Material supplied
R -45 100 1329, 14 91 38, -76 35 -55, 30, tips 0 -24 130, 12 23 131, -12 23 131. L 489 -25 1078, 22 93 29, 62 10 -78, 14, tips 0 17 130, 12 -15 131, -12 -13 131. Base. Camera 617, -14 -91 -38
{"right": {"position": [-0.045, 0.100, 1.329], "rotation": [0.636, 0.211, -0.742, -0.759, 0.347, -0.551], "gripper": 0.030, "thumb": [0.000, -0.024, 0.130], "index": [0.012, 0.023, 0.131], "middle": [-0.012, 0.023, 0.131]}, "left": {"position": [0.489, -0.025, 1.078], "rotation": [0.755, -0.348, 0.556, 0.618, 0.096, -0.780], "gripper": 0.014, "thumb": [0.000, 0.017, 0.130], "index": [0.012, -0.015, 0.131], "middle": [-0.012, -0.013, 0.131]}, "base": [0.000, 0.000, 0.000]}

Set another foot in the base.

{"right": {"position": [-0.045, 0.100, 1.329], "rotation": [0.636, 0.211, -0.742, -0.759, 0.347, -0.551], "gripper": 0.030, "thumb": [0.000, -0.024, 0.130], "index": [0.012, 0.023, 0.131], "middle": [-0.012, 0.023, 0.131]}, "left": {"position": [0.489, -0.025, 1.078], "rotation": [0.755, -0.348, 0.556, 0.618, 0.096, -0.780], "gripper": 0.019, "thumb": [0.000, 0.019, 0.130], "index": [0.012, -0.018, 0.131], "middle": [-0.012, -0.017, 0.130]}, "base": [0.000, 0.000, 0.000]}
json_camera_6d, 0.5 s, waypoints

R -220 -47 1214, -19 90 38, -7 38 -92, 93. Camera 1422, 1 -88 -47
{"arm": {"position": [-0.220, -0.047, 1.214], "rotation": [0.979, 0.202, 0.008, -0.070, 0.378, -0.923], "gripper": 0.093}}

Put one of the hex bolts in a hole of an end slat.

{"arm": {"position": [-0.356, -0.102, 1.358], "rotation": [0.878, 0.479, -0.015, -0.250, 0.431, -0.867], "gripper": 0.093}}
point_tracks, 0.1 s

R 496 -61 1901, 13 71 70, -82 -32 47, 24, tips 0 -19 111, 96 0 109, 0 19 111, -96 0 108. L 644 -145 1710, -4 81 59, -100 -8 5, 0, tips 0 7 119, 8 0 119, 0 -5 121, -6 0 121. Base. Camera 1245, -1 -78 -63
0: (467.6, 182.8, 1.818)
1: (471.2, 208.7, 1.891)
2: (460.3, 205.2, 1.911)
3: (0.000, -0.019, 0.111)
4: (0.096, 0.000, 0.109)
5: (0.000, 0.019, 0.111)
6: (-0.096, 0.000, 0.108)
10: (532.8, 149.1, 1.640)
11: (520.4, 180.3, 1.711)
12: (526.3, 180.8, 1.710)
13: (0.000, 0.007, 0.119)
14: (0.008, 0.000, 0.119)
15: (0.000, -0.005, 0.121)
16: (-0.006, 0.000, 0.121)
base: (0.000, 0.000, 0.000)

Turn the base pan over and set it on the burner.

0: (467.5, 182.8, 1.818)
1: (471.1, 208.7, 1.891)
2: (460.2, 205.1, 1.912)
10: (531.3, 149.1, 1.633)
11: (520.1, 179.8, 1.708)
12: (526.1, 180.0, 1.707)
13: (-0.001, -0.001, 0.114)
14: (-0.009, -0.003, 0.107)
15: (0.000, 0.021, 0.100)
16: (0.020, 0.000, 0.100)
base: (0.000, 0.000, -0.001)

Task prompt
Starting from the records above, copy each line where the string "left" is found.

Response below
{"right": {"position": [-0.045, 0.100, 1.329], "rotation": [0.636, 0.211, -0.742, -0.759, 0.347, -0.551], "gripper": 0.030, "thumb": [0.000, -0.024, 0.130], "index": [0.012, 0.023, 0.131], "middle": [-0.012, 0.023, 0.131]}, "left": {"position": [0.489, -0.025, 1.078], "rotation": [0.755, -0.348, 0.556, 0.618, 0.096, -0.780], "gripper": 0.014, "thumb": [0.000, 0.017, 0.130], "index": [0.012, -0.015, 0.131], "middle": [-0.012, -0.013, 0.131]}, "base": [0.000, 0.000, 0.000]}
{"right": {"position": [-0.045, 0.100, 1.329], "rotation": [0.636, 0.211, -0.742, -0.759, 0.347, -0.551], "gripper": 0.030, "thumb": [0.000, -0.024, 0.130], "index": [0.012, 0.023, 0.131], "middle": [-0.012, 0.023, 0.131]}, "left": {"position": [0.489, -0.025, 1.078], "rotation": [0.755, -0.348, 0.556, 0.618, 0.096, -0.780], "gripper": 0.019, "thumb": [0.000, 0.019, 0.130], "index": [0.012, -0.018, 0.131], "middle": [-0.012, -0.017, 0.130]}, "base": [0.000, 0.000, 0.000]}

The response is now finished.